For Science: Let her deep dive into a topic she's interested in scientifically. Let wonder guide her. Hold her accountable for learning with Feynman's Test, which I detailed in another post on the part of my substack linked below.
For History: Land of Hope, either the full version (for an older, or a very good reader) or the Young Reader's Editions, which are the most accessible. Pair them with historical fiction/nonfiction in my "The Young American's History Library" on the part of my site dedicated to helping your child take an education, here: https://educatedandfree.substack.com/s/educated-and-free-simple-classical/archive?sort=new
Also, there's a group of people who homeschool who said they were willing to help anyone who wanted to try and needed pointers here and there. Here's the list: https://x.com/i/lists/1659934550288654336
You know your kid best. These are just suggestions on how you might start. Be consistent. Set up times for her to work. Sit with her while you do other work if you can. Read to her while she draws or cooks or works on something she loves with her hand.
You'll find your way because you love her.
Another facet of the incompetency cascade.
Pretty sure it all started with social promotion and the elimination of tracking in public K12.
Kids started to think that just showing up was enough.
Oh wait. I guess it started with tenure; teachers and admin learned there was no accountability for them, so it would be unfair to hold kids to the same standard.
I'm in this picture and I don't like it.
This is my second year teaching at a small private school. I would say I have a reasonable knowledge of my subjects (history and theology) but trying to expand that to keep up with where I feel like I should be is exhausting. Whenever I try a challenging assignment, I feel like my work load triples. Last year I assigned one essay to my freshman and ended up spending most of that week weeding through Chat GPT generated essays and emailing admin and parents about it. My sophomore history students told me they couldn't handle reading the Melian Dialogue, summarizing the arguments, and arguing which side they thought was stronger and again I spent much of my dealing with AI cheating. When I give kids bad grades, parents email me asking how their kid could have done that poorly. I know it's the job I signed up for and am paid to do, I just genuinely don't know how to do it all well and feel torn up about it. Most of the time it seems like my coworkers who have been in the game longer than I have and whom I should be able to turn to for help give me advice to generate my slides and projects using AI to make things easier. I really don't even know where to go to become a better teacher, as most of the "professional development" we receive doesn't speak to my problems.

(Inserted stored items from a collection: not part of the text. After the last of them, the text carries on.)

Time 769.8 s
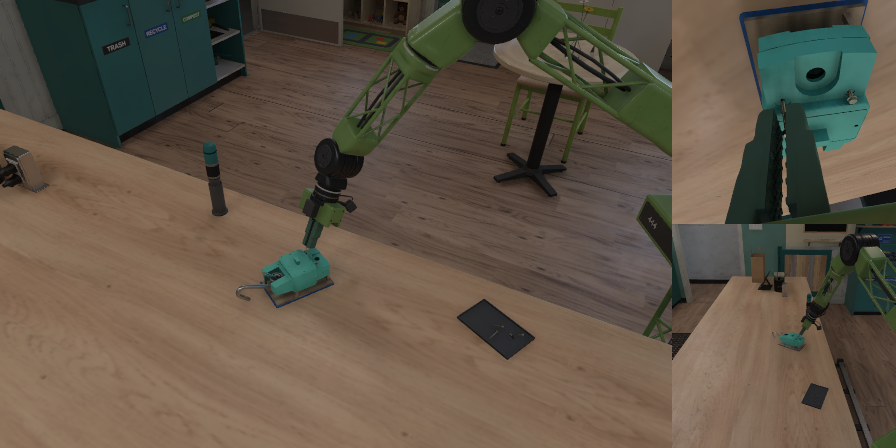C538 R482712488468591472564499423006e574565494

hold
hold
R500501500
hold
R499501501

Oh boy. Email me this comment educatedandfree@protonmmail.org and I'll let you know my process to teach writing based off complex texts. If you know your content, it's work heavy,, but only for one night. It has built in controls and calibration, and it'll get parents off your butt. It's work heavy, but only for ONE night. Over the year, the kids will immprove markedly if they choose to. Scout's honor.
So sad 😞.
I feel for the young teachers -- most have grown up in this system and have no knowledge of what could be. They could find out. why what they're doing doesn't work to produce readers and thinkers, but tenure prevents that kind of curiosity. It's much, much easier to blame the students and, mostly now, their parents.
At this point, I only write so that any parents looking can see that they're not wrong to be suspicious about the quality of their child's education and, hopefully, seek to fortify it.